En 1877 Sir Cecil Rhodes, fundador de Rhodesia y su emporio aurífero y diamantero, dirigido por Anglo American y DE Beers, y también del narcotraficante Chartered Bank de Asia, escribió su testamento, en el que lega su fortuna al Fondo Rhodes, con el objeto de establecer un fondo de y para el establecimiento, fomento y desarrollo de una sociedad secreta, cuyo verdadero fin y objetivo será la extensión del poder británico por todo el mundo, el perfeccionamiento de un sistema de emigración del Reino Unido y de colonización por parte de súbditos británicos a todas aquellas islas donde pueden obtenerse medios de sustento mediante la energía, el trabajo, la empresa y especialmente la ocupación por colonizadores británicos de todo el continente de África, la Tierra Santa, el valle Éufrates, las islas de Chipre y Candia, toda América del Sur, las islas del Pacífico que no pertenecen todavía a Gran Bretaña y todo el archipiélago Malayo, las costas de China y Japón, la recuperación final de Estados Unidos como parte integral del Imperio Británico. Dicha sociedad secreta resultó ser el RIIA (Royal institue of international Affairs, de dónde sacó Rhodes esas ideas?, naturalmente de su educación, a la que tanta importancia dan los ingleses, elevando la suya y degradando la de los países que tienen que caer bajo su garra, de ahí el desastre en que se ha convertido a la nuestra con la imposición de la educación sexual, ideología de género, en fin, la cultura de la muerte, que busca la degeneración de nuestros niños y la destrucción de su identidad. Al paso que va prefigurando la personalidad de sus futuros posibles súbditos.
  
Bien, Rhodes fue alumno de Oxford y su maestro, John Ruskin, desde 1820, inculcaba a sus alumnos la idea de que los ingleses eran herederos de una magnifica tradición, pero que la misma no se podría salvar, a menos que se extendiese a lo largo y ancho del mundo, y soñó con un Imperio Británico, dirigido por graduados de Oxford, Cambridge y otras escuelas elitistas.
 
Y como maniobrar para lograrlo? por medio de las llamadas Guerras Políticas, que son todas las acciones no militares destinadas a dividir, engañar, desinformar y someter al “enemigo”, el objetivo es destruir la República por dentro, imponiendo malas leyes que provocan miseria, y descontento social. Fundamentalmente, destrucción de Factores Morales y Psico Sociales y así reducirlos al mínimo posible que no permita resistencia al régimen de colonización anglosajona.
  
¿Cuál es el enemigo del Imperio? algunos ejemplos y una opinión británica pueden ayudar a aclarar el punto: d. Hipólito Irigoyen, el dr. Arturo Illia y ‒nobleza obliga‒ Isabel Perón no pidieron un centavo de Deuda Externa y fueron derrocados por golpes militares.
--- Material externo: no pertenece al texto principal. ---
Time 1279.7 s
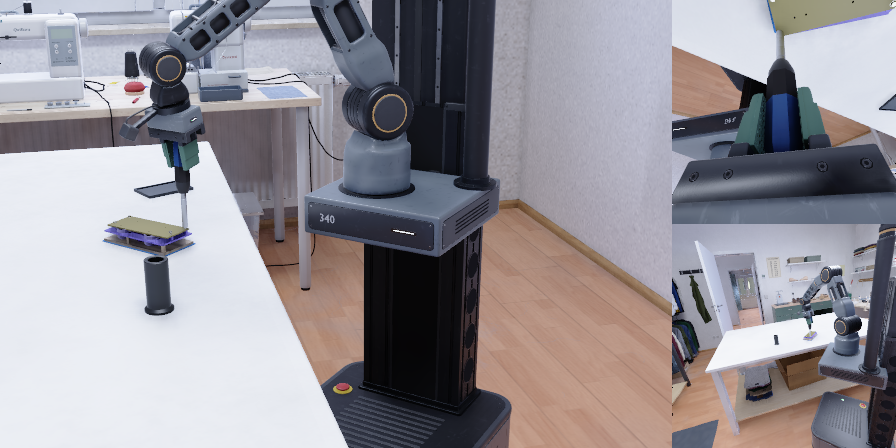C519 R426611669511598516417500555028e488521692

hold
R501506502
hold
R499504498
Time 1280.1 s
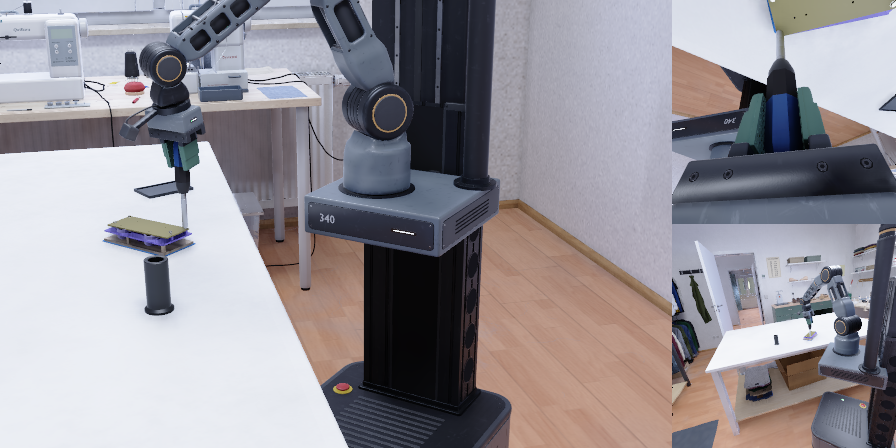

La opinión británica resulta ser el Informe de Lord Franks, publicado en la Falkland Island Review de marzo de 1983: “El gobierno de la sra. de Perón no puede continuar porque su política económica resulta hostil a los intereses británicos, no por agresiones a bienes británicos, como por ejemplo no contraer Deudas Externas. Continúa diciendo: “sino por actitudes económicas beneficiosas para la Nación”.
 
De lo dicho se desprende que los objetivos ingleses apuntan a la destrucción y desunión en varias áreas: económico, por medio de la imposición de Deudas Externas y fundamentalmente, cultural, hasta el punto de que puede asegurarse que no existe proyecto político sin proyecto cultural previo.
  
Actualmente, el peso de esta campaña se depositó en la cuestión de la “ideología de género” y la promoción de la “cultura de la muerte”, homosexualidad, aborto, etc., precisamente dicha “ideología de género” busca la destrucción de la persona consigo misma, es decir,1) la pérdida de la identidad; 2) la destrucción de los lazos entre los hijos y sus padres. Éstos planes se desarrollan particularmente en el Standford Research Institute, eslabón de la cadena del Instituto Tavistock de Londres, en Estados Unidos, este Instituto se ocupa de la investigación y la manipulación de la conducta, individual y colectiva. La pregunta que se impone es: ¿Puede existir alguna forma de oponerse a esta invasión? Tal vez, pero sería para esto imprescindible lograr la unidad del pueblo, que decidió plantarse ante el atropello, que significa la agresión a sus hijos, y le haga saber al gobierno que ya ha sobrepasado de lejos la raya, al meterse con la personalidad y el futuro de los hijos desde la Escuela, y que no está dispuesto a permitir semejante atropello, precisamente los carteles de propaganda de “Cambiemos” rezan “Juntos es posible”, exactamente, pero no en el sentido de esa propaganda política. Se hizo y dio resultado en Méjico, Colombia, y Panamá. Donde gracias a la decisión masiva de sus pueblos, utilizando las redes sociales de comunicación se unieron y se hizo saber a sus gobiernos, que se les negaría colectivamente el voto, único fin único motivo de ser de estos cipayos, y lo único que les duele ‒lograron la derogación de esas leyes de “educación”‒ lo lograron como reacción popular ante el intento de la ONU de imponer la ley 0.61 de educación, directamente en sus escuelas sin pasar previamente por el Congreso. Si se logra la unión de la sociedad en defensa de los hijos y se exige la derogación de esas leyes que están transformando nuestras Escuelas en burdeles, por supuesto, mostrando una unión y una decisión firme y haciéndole saber al gobierno que efectivamente no van a recibir ni un solo voto a menos que deroguen esas leyes de educación hay que comunicárselo para que no les quepa lugar a la más mínima duda y rápido, porque ya no falta mucho tiempo para que se reinicie el fandango electoral. Y que se enteren fehacientemente, ni un voto.
 

miércoles, 13 de septiembre de 2017

Mirando pasar los hechos



CASO MALDONADO:
TODO LO QUE HAY QUE SABER PARA ENTENDER LO QUE SUCEDE

‒ Si los supuestos o reales indios cortan la ruta, se llama resistencia ancestral. Si los gendarmes restituyen la viabilidad del camino obstaculizado, se llama salvaje represión.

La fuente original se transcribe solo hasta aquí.